The Legend of Reed McReedy

In the town of Gobbledygook, there lived a young boy who read every book.
His name was Reed, of course. Reed McReedy.
When Reed would read, Reed would read very speedy.

Reed learned how to read before he could crawl, before he could walk or throw a ball.
He would read in his crib and read in his stroller.
He’d read while his dentist pulled out a molar!
Fat books and thin books and long books and shorts, books about dragons and witches and sports, books about horror and natural disasters.
He learned to speed-read so he could go faster.
Fiction and nonfiction, neither one bored ’im.
It was almost as if he simply absorbed ’em.

He read during winter and summer vacation, filling his head with so much information, like the name of each plant from acorn to pine needle.
He could name every planet, state capital, and Beatle.
Biographies! Lie-ographies! Reed was such a book lover, he read every book from cover to cover.

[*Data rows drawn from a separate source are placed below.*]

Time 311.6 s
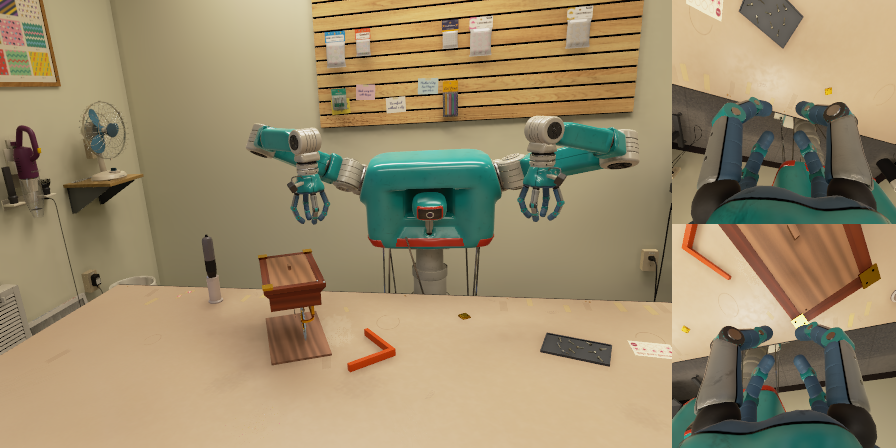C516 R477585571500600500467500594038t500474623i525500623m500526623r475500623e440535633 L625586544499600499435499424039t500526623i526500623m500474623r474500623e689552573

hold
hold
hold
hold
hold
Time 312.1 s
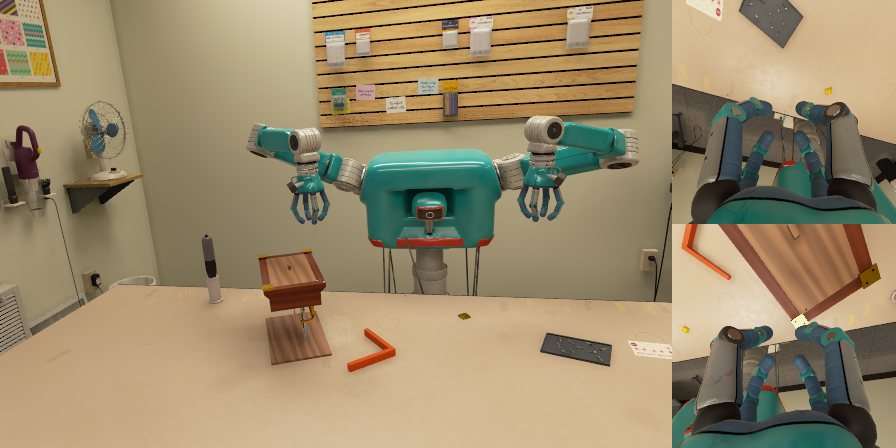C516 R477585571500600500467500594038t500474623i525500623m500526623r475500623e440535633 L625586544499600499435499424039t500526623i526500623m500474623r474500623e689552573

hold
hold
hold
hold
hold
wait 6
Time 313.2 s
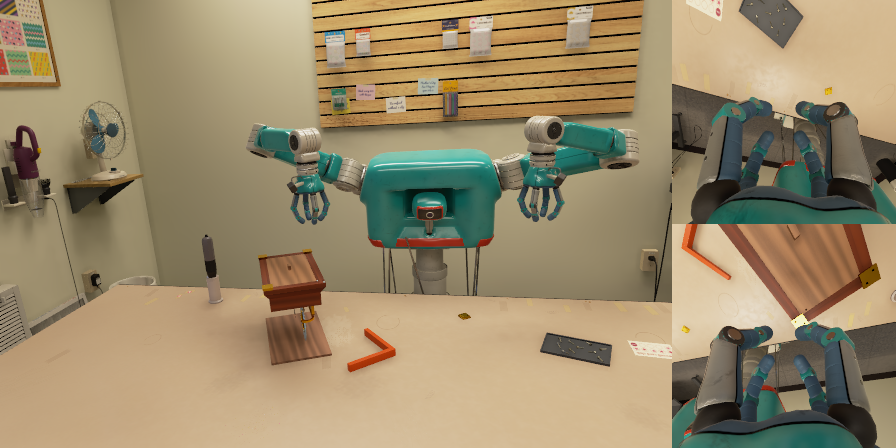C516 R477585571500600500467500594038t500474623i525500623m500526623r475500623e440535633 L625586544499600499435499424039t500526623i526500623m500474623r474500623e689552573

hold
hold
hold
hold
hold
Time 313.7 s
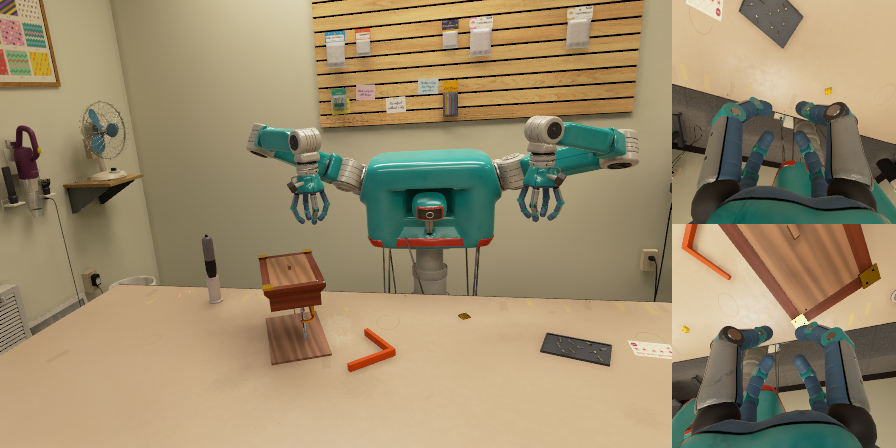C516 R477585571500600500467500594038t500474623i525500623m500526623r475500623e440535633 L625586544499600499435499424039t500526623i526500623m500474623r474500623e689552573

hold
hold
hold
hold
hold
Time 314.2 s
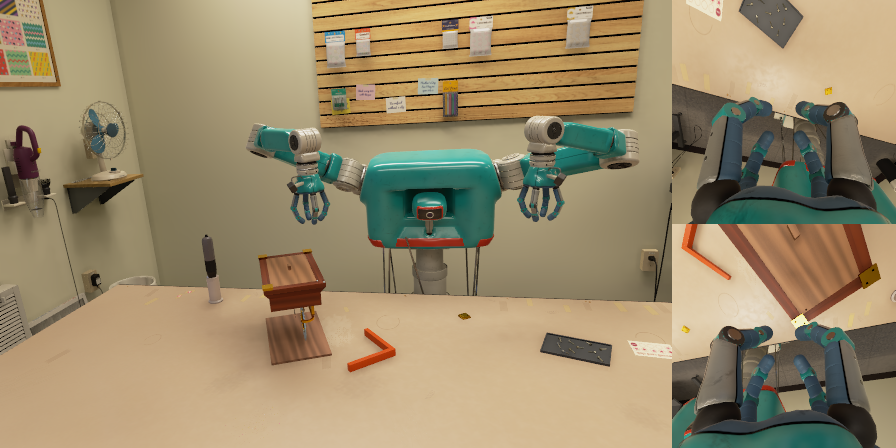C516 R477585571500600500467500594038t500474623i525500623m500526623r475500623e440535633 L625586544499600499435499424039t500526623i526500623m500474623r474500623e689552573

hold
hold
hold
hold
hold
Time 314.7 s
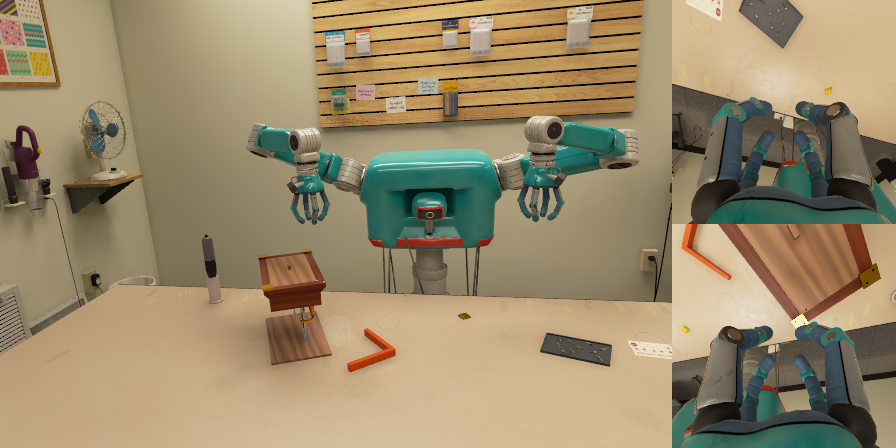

At the library Reed was such a fixture, he even read books that didn’t have pictures.
He’d read while in bed or while going to town.
For the fun of it, he would read books upside down.
He read in silence or when there was a racket.
He never went out without a dust jacket.

In the McReedy household, books were piled all over.
They were stuck in the oven and on the dog Rover.
If a book was silly, Reed didn’t care.
He’d read about captains in their underwear!
While the other kids were out having fun, Reed would read the life story of Atilla the Hun.

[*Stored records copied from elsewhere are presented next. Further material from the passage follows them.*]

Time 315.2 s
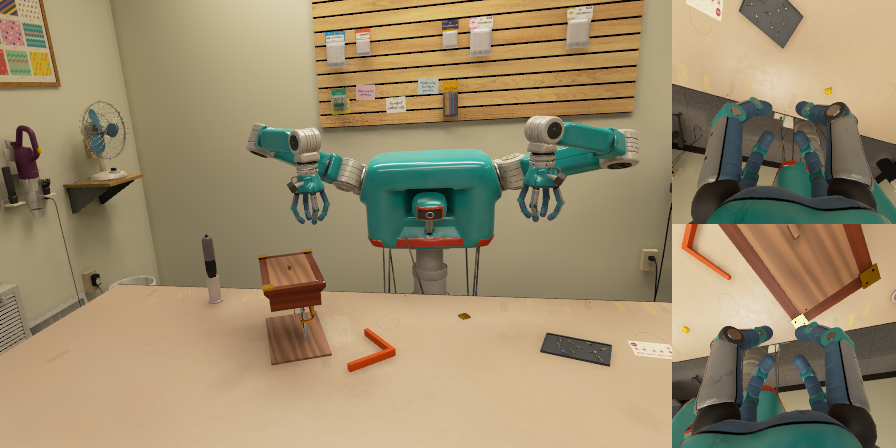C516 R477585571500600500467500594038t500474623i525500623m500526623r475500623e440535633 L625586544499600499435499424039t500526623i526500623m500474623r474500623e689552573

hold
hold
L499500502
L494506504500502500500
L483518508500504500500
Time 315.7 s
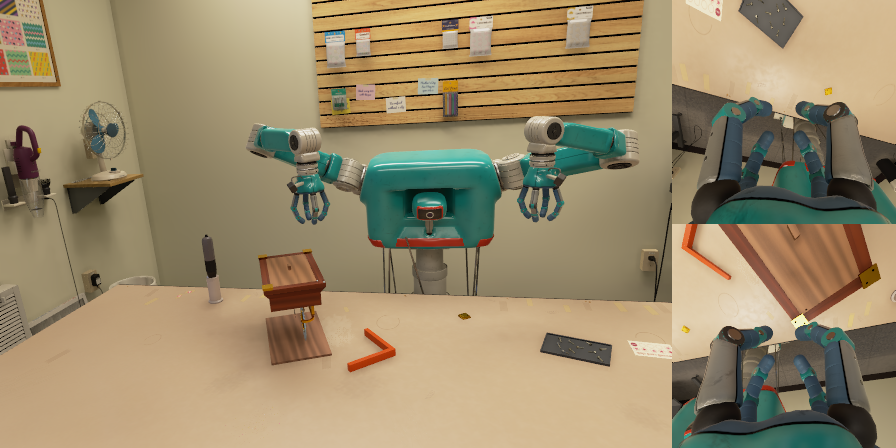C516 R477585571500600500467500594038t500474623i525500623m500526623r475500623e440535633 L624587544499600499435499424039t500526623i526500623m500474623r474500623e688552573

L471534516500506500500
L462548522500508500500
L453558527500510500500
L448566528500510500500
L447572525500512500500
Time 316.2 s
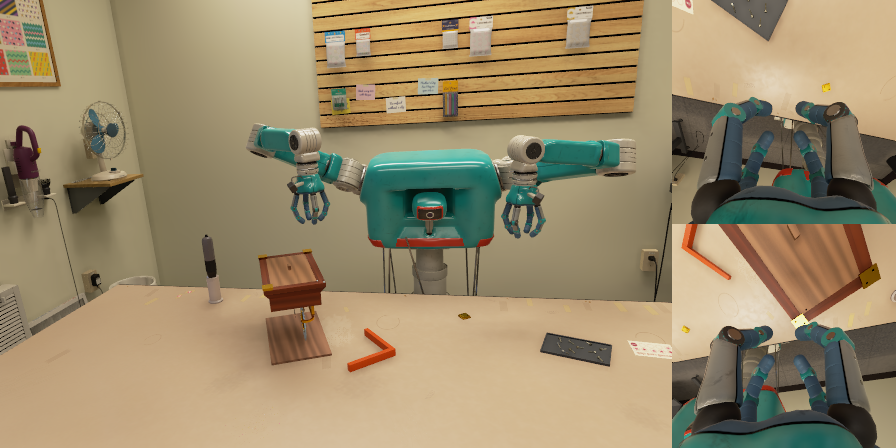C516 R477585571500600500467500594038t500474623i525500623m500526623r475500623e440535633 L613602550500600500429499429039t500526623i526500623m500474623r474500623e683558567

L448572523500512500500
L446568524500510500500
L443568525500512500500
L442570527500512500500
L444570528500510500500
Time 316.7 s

Late at night, in his bed, he wouldn’t make a peep, because he had learned how to read in his sleep.
He would read in the car and while he got dressed.
I’m telling you, folks, this kid was obsessed!
If he didn’t have a book, he wouldn’t lack words.
He would just read ECNALUBMA backwards.
Street signs and road maps and magazines, Reed McReedy was a reading machine.
“Soon I’ll know everything,” Reed would crow.
“The more you read, the more you know.”

Well, word got around and soon Reed was famous, Like that cookie guy whose name was Amos, he was written about in all kinds of media, from skywriting to Wikipedia.
People would beg and people would plead, “How much are the tickets to watch you read, Reed?”
He stopped going out; he would decline.
He ordered all his books online.
The tabloids would write in a frenzy of feeding, all about the FREAK BOY WHO CAN’T STOP READING!
“THERE’S A KID,” they’d write, “IN GOBBLEDYGOOK, WHOSE HEAD IS LITERALLY STUCK IN A BOOK!”
Some folks would whisper, “That kid is screwy.
He learned his decimals from some guy named Dewey.”
Reed’s parents would counter, “Our boy can’t fail.
We’ll send him to Princeton, or Harvard, or Yale.”

But after a while, they had to concede, That Reed should do something other than read.
They asked him, “Don’t you want to go out and play?”
“Play?” he’d snort. “Outside? Oh, not today.”
“Let’s go to the zoo! We’ll see lions in cages.”
“No. I have to finish two hundred more pages.”
“Have some fun!” they’d beg. “Go climb a tree!”
“They should cut ’em all down, so I’ll have more to read.”
“Live a little! Get a life!” They would shout it.
“Why get a life when I can read about it?”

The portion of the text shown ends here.